Volume by Shells: Find Length of Radius?

[doppelganger007]

Hi,

I'm doing a problem about finding volume using shells, and I'm really confused about what the the width function should be. The question asks to find the volume of the solid generated by revolving the region bounded by the graphs of the equations about the indicated line:

y=1/(x^2), y=0, x=1, x=4, and revolve that region around the y-axis.

Wouldn't the length of the radius just be x? That's what I think it is but I'm not sure. Help would be appreciated, thanks

 

[quasar987]

There are two ways of integrating using shells: integrating over x or over y (adding up tubes of adding up disks).

If you want to integrate over x, then yea, the radius is just x and the volume is

[tex]V=\int_1^4 (2\pi x)(\mbox{height of tube})dx[/tex]

So the "challenge" with the tube method is really more of finding the height function h(x).

If you want to integrate over y then it's about finding a "disk area function" A(y) such that

[tex]V=\int_{1/4^2}^{1/1^2}A(y)dy[/tex]

 

[tacman]

Hi there,

You're on the right track! The length of the radius for a volume by shells problem is indeed x, since we are revolving the region around the y-axis. This means that the distance from the y-axis to any point on the curve is equal to the value of x.
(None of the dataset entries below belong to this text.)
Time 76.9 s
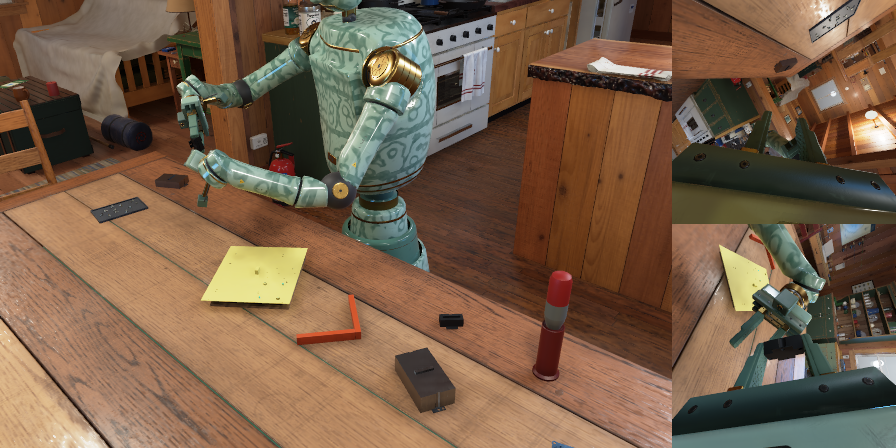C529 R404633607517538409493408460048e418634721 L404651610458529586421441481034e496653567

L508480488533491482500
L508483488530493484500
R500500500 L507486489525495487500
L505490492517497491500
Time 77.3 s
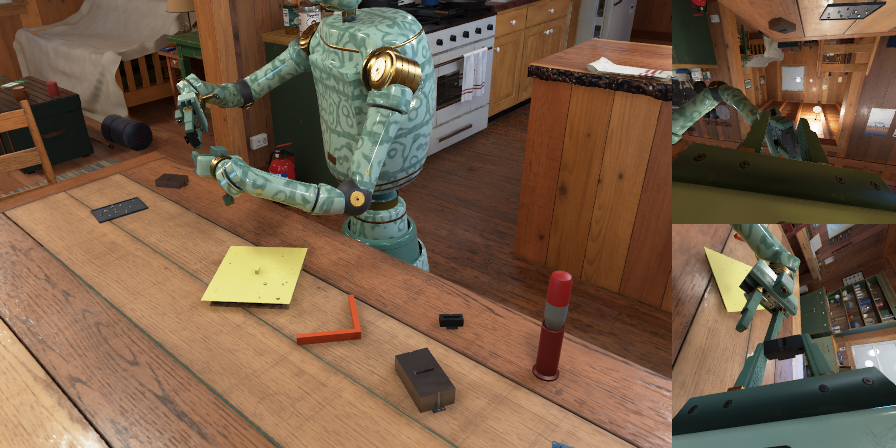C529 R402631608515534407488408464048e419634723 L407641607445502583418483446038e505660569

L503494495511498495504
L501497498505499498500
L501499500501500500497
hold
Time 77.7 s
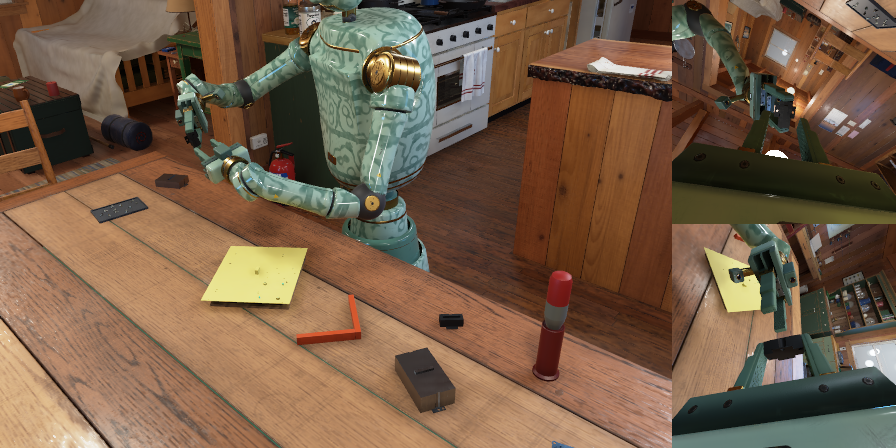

To set up the integral for this problem, we can use the formula for volume by shells:

V = 2π∫(radius)(height)(width)dx

In this case, the radius is x, the height is y (since we are revolving around the y-axis), and the width is the difference between the bounds of integration, which is 4-1 = 3.

So the integral would be:

V = 2π∫(x)(1/(x^2))(3)dx

Simplifying this, we get:

V = 6π∫(1/x)dx

And integrating, we get:

V = 6πln(x)

Evaluating this from x=1 to x=4, we get a final answer of:

V = 6πln(4) - 6πln(1) = 6πln(4) ≈ 23.56

I hope this helps! Let me know if you have any other questions. Good luck with your problem!